Expected_Ride_Duration = 30
predicted_price = predict_price(user_number_of_riders, user_number_of_drivers, user_vehicle_type, Expected_Ride_Duration)
print("Predicted price:", predicted_price)
Predicted price: [244.44059707]
Here’s a comparison of the actual and predicted results:
import plotly.graph_objects as go# Predict on the test set
y_pred = model.predict(x_test)
# Create a scatter plot with actual vs predicted values
fig = go.Figure()
fig.add_trace(go.Scatter(
x=y_test.flatten(),
y=y_pred,
mode='markers',
name='Actual vs Predicted'
))
# Add a line representing the ideal case
fig.add_trace(go.Scatter(
x=[min(y_test.flatten()), max(y_test.flatten())],
y=[min(y_test.flatten()), max(y_test.flatten())],
mode='lines',
name='Ideal',
line=dict(color='red', dash='dash')
))
fig.update_layout(
title='Actual vs Predicted Values',
xaxis_title='Actual Values',
yaxis_title='Predicted Values',
showlegend=True,
)
fig.show()
So this is how you can use Machine Learning to implement a data-driven dynamic pricing strategy using Python.
Summary
A dynamic pricing strategy aims to optimize revenue and profitability by adjusting prices to strike the perfect balance between supply and demand.

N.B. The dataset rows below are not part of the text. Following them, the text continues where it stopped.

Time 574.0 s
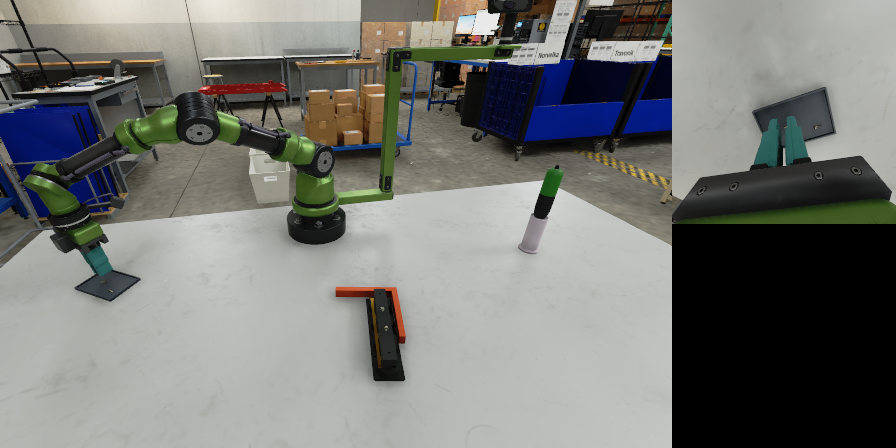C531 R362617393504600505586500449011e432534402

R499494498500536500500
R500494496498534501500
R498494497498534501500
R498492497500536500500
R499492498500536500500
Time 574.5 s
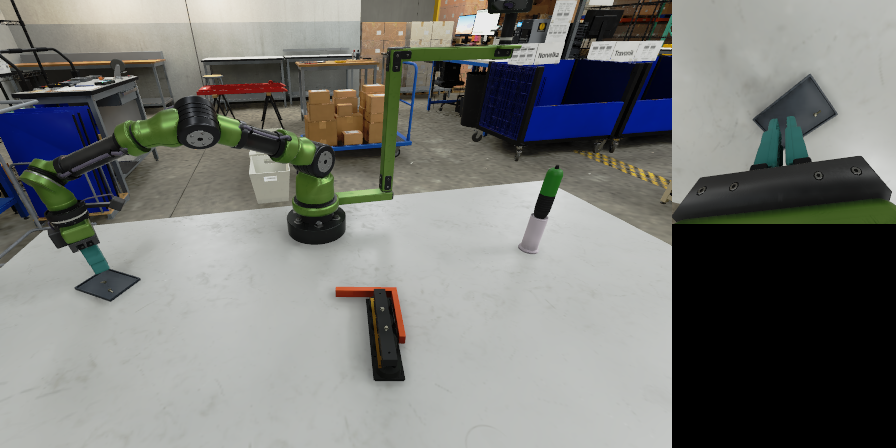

This approach enables businesses to dynamically set prices based on various factors such as time of day, day of the week, customer segments, inventory levels, seasonal trends, competitor pricing, and market conditions. I hope you found this article on Dynamic Pricing Strategy using Python insightful. Feel free to share your thoughts and ask any questions in the comments section below!